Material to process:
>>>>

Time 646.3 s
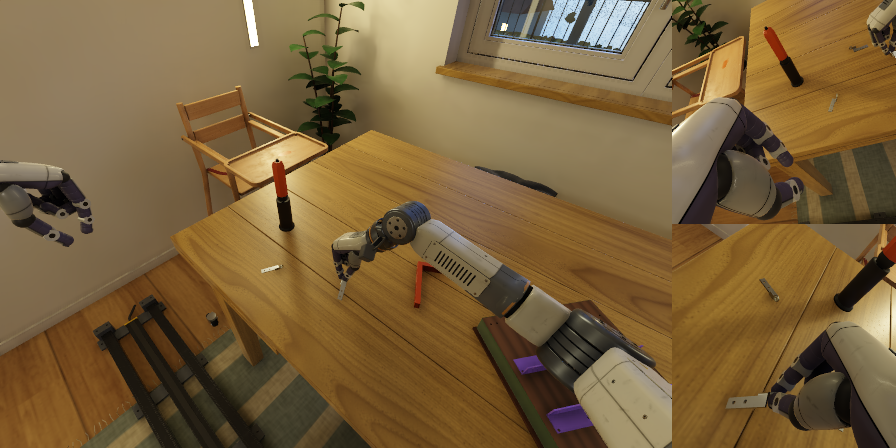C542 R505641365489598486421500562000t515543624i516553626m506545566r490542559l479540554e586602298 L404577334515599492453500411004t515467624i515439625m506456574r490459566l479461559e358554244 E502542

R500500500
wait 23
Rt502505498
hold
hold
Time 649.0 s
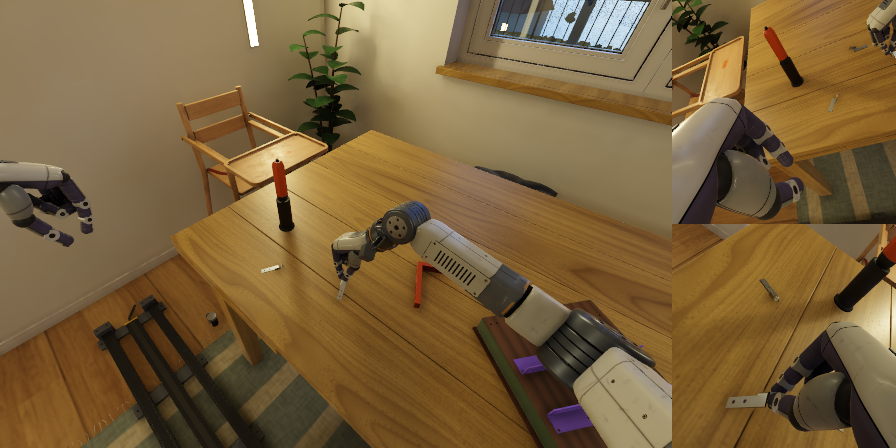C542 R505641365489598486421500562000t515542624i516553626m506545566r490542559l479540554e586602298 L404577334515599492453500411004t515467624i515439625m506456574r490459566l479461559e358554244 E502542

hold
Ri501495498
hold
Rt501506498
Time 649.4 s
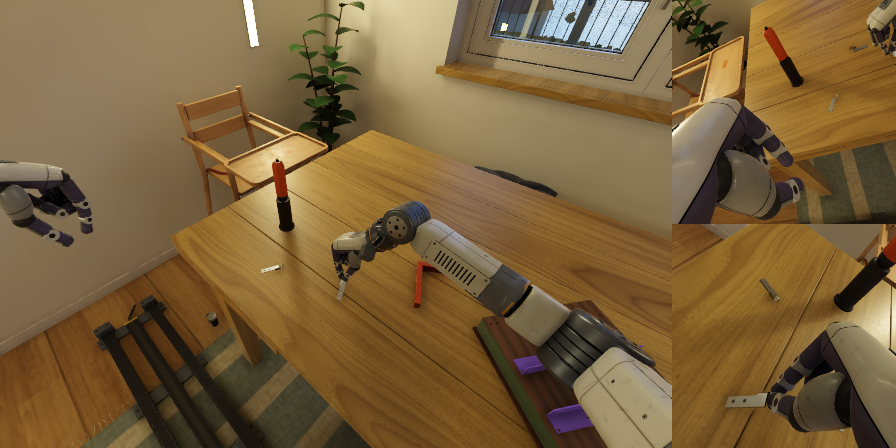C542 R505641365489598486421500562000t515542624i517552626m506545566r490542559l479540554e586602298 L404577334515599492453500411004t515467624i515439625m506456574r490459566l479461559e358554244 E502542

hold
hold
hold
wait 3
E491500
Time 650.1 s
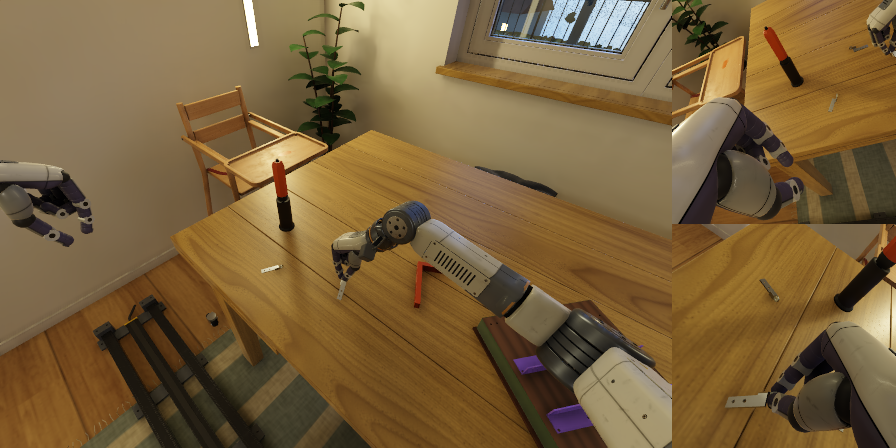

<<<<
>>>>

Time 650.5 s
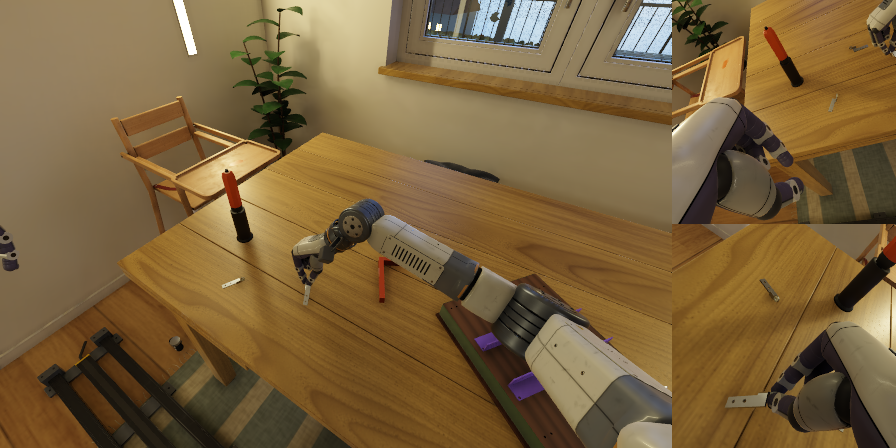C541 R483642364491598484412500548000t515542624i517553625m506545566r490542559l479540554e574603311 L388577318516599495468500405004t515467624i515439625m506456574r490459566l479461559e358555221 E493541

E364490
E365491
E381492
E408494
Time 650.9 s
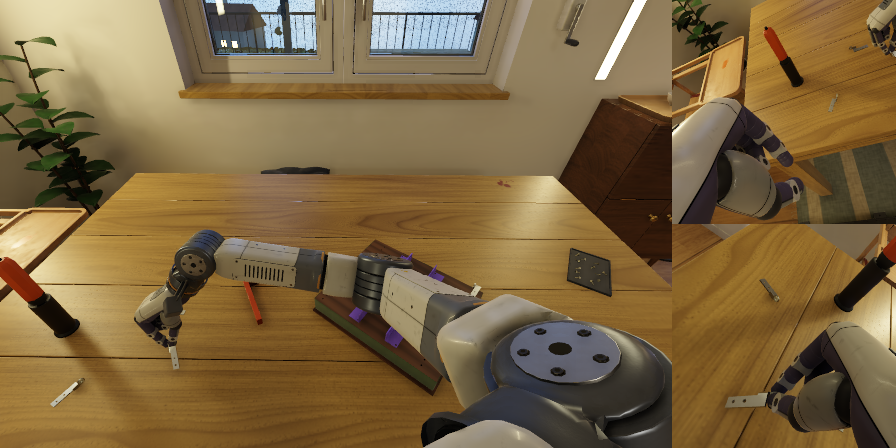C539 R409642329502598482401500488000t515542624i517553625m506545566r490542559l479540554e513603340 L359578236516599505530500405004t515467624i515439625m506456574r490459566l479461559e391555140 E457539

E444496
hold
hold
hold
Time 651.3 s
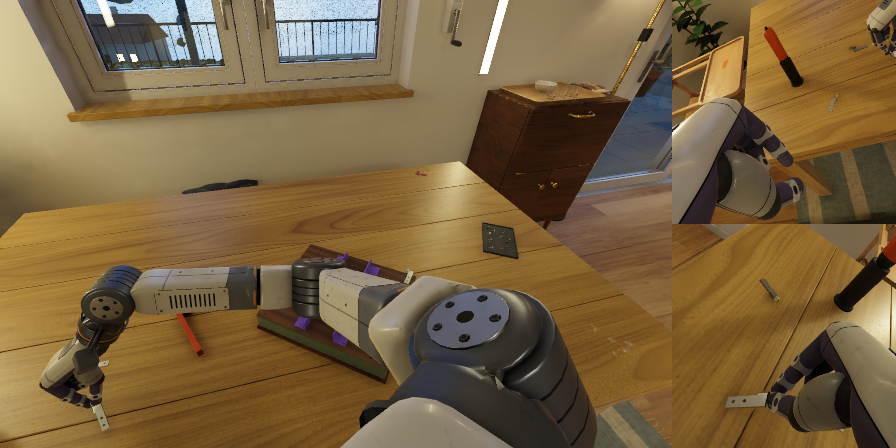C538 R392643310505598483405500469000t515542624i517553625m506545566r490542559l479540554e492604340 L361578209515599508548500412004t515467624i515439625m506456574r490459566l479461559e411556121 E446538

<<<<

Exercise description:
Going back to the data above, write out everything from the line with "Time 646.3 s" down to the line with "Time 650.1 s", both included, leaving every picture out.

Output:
Time 646.3 s
C542 R505641365489598486421500562000t515543624i516553626m506545566r490542559l479540554e586602298 L404577334515599492453500411004t515467624i515439625m506456574r490459566l479461559e358554244 E502542

R500500500
wait 23
Rt502505498
hold
hold
Time 649.0 s
C542 R505641365489598486421500562000t515542624i516553626m506545566r490542559l479540554e586602298 L404577334515599492453500411004t515467624i515439625m506456574r490459566l479461559e358554244 E502542

hold
Ri501495498
hold
Rt501506498
Time 649.4 s
C542 R505641365489598486421500562000t515542624i517552626m506545566r490542559l479540554e586602298 L404577334515599492453500411004t515467624i515439625m506456574r490459566l479461559e358554244 E502542

hold
hold
hold
wait 3
E491500
Time 650.1 s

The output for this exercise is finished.